In Europe, Margarethe Vestager, the EU’s vice president and commissioner for competition and digital policy, has been vocal for some time about the monopolistic power of US Big Tech, arguing that breaking the businesses up should be in the realm of possibilities. She takes particular issue with the monetization of users’ personal data through advertising.

However, finding consensus on the digital services act in the European Parliament might take some time, just as Kolbuchar’s attempts to pass her bill also may not be so straightforward.

Responsibility for the editorial content of social media, meanwhile, is a particularly murky issue in Western democracies. To what degree should the Twitters, Instagrams and Facebooks of this world be held accountable for what people post on the platforms? Examples of hate speech, and the storming of the Capitol in Washington by a right-wing mob on Jan. 6, continue to ensure this issue remains at the forefront of concerns.

Section 230 of the 1996 Communications Decency Act has so far excused the operators of social media platforms from editorial responsibility for messages posted by their users. However, the decisions to remove former President Donald Trump’s accounts from Twitter, Facebook and Instagram after the attack on the Capitol added a new dimension to the debates about where freedom of speech ends and corporate/editorial responsibility begins.

All of these questions are part of big issues that affect how we want to organize our societies and economies. It is therefore not surprising that regulators are investigating them.
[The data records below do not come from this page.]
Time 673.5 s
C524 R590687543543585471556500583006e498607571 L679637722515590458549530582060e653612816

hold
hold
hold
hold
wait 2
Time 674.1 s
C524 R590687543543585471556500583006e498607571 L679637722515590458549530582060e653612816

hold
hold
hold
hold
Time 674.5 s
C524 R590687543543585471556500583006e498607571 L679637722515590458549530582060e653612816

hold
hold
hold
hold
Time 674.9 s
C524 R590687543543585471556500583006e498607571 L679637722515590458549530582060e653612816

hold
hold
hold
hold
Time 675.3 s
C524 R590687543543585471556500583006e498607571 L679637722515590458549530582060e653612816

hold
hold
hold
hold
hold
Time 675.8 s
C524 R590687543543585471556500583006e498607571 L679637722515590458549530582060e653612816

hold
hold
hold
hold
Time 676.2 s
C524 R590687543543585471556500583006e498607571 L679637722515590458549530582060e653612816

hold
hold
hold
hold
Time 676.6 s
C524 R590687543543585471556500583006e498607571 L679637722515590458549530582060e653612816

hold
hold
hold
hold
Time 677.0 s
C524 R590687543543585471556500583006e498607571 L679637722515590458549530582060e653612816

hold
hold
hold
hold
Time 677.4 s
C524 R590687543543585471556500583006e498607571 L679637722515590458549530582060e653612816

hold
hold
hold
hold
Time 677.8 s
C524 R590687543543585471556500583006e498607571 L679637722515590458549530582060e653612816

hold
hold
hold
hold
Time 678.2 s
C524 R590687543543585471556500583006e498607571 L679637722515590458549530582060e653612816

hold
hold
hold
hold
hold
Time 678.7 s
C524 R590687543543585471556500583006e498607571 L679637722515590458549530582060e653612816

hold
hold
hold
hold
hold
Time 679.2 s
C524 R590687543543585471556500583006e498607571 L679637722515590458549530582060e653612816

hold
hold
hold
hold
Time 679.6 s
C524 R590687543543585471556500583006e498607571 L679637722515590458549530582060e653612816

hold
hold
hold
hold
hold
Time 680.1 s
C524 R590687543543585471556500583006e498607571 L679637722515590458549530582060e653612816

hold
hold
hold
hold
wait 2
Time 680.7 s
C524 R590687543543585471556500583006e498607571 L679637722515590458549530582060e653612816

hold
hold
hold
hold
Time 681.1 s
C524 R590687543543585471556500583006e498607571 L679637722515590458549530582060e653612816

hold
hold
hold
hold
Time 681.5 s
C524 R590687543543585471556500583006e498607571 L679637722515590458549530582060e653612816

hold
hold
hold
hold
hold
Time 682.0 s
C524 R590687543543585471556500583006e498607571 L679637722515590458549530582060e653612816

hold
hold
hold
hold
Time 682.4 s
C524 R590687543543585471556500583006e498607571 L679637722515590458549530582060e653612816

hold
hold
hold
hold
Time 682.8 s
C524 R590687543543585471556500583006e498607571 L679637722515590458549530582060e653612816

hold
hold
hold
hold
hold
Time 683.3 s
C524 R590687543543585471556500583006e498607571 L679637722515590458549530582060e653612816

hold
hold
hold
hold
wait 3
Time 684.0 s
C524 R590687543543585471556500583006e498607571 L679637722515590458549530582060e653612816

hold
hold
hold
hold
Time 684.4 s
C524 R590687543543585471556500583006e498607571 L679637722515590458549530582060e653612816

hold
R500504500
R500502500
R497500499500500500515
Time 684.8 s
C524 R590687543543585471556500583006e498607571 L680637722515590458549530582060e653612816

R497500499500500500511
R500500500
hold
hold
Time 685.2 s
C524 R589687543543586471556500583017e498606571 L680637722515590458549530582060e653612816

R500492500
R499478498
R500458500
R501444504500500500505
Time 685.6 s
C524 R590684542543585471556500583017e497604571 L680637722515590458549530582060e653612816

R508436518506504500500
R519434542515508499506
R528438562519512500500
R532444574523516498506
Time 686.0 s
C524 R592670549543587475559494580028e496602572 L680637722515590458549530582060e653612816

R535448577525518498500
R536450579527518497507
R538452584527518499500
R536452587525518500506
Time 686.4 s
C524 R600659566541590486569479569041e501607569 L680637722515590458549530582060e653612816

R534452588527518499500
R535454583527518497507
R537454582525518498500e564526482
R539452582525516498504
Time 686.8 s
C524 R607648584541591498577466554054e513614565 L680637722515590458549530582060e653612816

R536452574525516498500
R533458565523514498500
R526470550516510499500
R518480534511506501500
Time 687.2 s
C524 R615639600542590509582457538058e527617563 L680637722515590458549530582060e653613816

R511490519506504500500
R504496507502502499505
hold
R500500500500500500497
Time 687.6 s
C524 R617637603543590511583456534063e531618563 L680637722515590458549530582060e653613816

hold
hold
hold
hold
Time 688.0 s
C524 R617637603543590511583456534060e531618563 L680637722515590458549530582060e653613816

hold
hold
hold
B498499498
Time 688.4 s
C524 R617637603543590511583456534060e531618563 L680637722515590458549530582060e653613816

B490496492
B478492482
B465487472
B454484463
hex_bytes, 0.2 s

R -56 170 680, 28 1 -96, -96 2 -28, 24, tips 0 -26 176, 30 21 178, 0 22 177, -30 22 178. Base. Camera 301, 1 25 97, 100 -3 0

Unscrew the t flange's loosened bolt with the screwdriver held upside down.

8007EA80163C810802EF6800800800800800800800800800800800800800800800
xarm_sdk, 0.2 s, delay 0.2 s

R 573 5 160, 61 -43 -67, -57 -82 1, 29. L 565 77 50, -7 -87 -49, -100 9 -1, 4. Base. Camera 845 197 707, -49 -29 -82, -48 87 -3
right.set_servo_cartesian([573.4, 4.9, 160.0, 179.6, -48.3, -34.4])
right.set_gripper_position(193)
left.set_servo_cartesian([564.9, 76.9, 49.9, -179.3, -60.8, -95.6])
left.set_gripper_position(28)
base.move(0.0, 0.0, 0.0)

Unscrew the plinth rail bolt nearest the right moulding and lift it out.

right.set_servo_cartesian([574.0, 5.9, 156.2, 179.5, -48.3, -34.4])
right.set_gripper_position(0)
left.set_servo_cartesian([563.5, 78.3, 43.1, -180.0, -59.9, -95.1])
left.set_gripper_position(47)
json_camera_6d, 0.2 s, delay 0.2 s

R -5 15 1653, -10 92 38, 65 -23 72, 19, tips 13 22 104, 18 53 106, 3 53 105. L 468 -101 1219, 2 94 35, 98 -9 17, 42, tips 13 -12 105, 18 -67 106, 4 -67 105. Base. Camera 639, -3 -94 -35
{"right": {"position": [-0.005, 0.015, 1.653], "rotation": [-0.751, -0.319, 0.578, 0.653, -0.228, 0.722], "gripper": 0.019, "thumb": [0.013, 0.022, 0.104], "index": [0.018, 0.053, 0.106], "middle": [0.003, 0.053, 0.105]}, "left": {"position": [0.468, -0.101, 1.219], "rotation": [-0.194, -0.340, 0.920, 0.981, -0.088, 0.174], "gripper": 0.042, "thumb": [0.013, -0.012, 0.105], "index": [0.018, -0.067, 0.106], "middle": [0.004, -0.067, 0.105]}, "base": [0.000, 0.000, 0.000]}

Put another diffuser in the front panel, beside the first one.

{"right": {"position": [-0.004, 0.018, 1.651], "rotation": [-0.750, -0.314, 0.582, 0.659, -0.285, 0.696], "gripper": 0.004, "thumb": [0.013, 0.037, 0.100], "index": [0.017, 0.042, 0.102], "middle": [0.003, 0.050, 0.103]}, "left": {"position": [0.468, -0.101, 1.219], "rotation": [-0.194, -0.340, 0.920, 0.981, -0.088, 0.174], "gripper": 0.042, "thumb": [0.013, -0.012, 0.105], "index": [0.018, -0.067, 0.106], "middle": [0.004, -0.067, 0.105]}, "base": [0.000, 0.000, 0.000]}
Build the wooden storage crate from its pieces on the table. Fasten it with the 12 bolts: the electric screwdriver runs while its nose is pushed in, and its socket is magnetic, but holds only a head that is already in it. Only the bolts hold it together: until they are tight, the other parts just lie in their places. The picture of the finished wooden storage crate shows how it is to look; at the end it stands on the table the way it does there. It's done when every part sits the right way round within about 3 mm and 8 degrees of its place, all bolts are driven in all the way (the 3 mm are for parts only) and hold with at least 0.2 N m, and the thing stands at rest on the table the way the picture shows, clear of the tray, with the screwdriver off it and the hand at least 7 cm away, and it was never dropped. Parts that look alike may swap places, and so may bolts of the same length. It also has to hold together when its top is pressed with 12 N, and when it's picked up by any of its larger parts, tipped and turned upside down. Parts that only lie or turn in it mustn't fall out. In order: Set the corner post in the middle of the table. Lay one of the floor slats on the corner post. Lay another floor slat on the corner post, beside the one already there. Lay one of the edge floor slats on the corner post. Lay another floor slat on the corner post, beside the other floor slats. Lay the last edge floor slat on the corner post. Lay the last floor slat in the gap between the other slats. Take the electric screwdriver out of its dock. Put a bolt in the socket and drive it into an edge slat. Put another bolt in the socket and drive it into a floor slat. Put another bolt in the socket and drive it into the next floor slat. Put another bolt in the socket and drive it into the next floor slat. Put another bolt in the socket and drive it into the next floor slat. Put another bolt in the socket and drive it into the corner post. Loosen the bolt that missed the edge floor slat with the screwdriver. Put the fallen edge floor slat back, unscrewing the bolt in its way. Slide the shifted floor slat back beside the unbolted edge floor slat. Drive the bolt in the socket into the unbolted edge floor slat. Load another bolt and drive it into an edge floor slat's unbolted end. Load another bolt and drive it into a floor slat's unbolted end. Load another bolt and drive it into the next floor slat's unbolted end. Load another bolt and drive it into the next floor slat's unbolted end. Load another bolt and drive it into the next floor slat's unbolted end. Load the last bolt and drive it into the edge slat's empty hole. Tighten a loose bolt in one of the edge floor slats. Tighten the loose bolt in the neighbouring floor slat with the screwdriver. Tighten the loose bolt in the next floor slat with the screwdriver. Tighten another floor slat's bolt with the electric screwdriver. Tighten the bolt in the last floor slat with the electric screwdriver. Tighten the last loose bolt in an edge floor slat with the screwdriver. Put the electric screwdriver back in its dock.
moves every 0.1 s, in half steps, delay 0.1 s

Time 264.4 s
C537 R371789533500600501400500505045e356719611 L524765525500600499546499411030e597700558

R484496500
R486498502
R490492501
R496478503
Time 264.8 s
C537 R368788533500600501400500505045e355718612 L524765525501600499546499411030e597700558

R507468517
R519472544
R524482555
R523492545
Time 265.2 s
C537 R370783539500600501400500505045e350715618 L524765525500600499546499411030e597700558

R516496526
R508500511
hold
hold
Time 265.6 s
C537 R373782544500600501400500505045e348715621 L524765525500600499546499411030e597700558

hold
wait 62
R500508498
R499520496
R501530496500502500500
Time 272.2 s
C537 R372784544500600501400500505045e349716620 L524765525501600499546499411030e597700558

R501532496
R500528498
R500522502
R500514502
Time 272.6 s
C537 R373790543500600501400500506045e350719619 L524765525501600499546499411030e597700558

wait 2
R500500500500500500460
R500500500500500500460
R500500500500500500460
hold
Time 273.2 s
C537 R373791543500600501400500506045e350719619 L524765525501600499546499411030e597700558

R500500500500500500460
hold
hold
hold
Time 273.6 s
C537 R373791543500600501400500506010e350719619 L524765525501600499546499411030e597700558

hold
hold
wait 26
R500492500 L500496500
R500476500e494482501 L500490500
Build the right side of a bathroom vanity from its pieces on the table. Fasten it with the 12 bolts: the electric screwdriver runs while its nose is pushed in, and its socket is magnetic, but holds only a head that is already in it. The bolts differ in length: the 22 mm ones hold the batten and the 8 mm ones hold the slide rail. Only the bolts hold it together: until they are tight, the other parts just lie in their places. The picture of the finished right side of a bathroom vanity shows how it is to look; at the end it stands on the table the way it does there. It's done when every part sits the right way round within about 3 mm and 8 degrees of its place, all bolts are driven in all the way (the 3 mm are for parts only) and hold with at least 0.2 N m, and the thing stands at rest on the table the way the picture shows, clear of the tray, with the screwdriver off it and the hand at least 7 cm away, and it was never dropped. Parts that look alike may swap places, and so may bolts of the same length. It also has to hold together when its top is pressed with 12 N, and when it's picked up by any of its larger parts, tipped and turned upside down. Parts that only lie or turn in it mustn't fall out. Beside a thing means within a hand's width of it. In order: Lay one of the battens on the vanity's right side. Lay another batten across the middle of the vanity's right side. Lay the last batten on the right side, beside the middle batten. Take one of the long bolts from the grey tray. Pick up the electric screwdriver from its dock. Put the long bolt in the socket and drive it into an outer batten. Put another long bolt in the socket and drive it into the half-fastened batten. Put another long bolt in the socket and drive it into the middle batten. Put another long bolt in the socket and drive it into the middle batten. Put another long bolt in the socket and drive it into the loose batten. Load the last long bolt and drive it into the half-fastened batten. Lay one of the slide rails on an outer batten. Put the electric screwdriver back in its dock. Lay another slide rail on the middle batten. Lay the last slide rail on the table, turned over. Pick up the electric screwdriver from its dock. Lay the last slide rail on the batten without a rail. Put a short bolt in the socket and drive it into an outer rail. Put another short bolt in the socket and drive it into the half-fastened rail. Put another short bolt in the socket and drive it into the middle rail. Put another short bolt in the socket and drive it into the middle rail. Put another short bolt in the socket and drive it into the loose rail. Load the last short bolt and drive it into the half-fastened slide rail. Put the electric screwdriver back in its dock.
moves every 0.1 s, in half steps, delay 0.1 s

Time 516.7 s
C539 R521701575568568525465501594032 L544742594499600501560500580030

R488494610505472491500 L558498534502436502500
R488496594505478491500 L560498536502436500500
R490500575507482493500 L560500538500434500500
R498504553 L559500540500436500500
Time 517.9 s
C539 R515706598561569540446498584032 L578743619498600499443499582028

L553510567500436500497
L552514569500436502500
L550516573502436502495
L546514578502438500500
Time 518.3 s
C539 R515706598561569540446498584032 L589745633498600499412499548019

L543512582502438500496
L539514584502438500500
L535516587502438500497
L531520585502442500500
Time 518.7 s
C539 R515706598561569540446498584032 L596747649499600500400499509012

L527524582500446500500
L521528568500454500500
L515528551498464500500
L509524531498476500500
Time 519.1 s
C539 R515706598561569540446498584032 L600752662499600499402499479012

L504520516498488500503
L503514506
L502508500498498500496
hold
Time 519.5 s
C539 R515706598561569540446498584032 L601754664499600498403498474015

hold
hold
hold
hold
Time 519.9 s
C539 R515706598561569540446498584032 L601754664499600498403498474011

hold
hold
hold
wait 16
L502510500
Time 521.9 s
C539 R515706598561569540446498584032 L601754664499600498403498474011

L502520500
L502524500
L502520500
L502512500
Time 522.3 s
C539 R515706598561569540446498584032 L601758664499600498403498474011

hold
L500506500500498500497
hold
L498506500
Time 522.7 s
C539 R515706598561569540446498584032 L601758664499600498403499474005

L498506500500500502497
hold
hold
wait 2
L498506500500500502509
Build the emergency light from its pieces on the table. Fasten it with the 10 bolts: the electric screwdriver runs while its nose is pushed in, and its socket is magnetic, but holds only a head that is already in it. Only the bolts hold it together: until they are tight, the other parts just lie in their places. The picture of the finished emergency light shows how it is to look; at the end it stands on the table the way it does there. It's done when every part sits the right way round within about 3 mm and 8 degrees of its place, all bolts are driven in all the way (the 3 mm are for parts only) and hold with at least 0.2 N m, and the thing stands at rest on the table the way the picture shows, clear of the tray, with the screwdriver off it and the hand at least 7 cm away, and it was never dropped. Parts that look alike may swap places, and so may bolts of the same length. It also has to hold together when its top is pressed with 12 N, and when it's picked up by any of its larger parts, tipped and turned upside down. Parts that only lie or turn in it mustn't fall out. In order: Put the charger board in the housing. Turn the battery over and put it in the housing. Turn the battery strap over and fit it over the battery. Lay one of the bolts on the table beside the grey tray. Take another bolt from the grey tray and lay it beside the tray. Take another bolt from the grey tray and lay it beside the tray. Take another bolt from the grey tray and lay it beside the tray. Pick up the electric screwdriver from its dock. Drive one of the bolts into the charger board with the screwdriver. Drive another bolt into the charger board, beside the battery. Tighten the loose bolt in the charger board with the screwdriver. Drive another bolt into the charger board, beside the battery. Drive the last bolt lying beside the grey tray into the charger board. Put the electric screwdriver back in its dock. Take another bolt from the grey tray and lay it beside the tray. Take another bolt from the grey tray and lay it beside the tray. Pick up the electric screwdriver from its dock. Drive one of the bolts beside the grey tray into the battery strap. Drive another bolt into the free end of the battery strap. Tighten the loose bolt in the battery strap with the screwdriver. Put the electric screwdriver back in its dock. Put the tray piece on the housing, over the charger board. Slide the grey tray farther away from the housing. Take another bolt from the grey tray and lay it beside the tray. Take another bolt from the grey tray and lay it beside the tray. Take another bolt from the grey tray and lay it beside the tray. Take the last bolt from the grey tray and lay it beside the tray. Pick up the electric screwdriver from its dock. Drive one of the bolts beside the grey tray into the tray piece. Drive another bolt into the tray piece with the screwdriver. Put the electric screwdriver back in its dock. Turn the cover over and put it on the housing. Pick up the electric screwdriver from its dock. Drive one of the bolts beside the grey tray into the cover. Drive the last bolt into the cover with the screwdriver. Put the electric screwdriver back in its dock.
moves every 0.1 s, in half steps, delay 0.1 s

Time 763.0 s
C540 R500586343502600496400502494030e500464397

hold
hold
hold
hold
In terms of competition between the US and China, and who has the upper hand in technological development and penetration, geopolitics enters the fray.

The decision by Trump to block Huawei from operating in the US and among allies, for reasons of national security and in an attempt to curb the Chinese company’s role in the installation of 5G networks, was just the start of these geopolitical tensions. It was followed by an attempt to block ByteDance’s TikTok app in the US for similar reasons. Expect the jostling to continue under the new administration in Washington.

The EU, meanwhile, has been concerned about the taxation of tech giants for a long time. It wants to move from a system where revenues are taxed in international headquarters to one where they are taxed at point of origin. This will be a continuing fight between the EU and US administrations, the latter of which are bound to protect Silicon Valley.

These massive, complex issues have been simmering above and below the surface for at least a decade. However, they have been brought to the fore as never before by the growing penetration and importance of Big Tech during the pandemic, and the resultant profitability and market power of the companies.

When the going gets too good, you can bet that the regulators will come knocking on the door. The history of Big Oil teaches us that lesson: Standard Oil was broken up 110 years ago after it was declared a monopoly under the Sherman Antitrust Act.

Going forward, regulatory scrutiny will be par for the course for as long as Big Tech continues to generate such massive profits.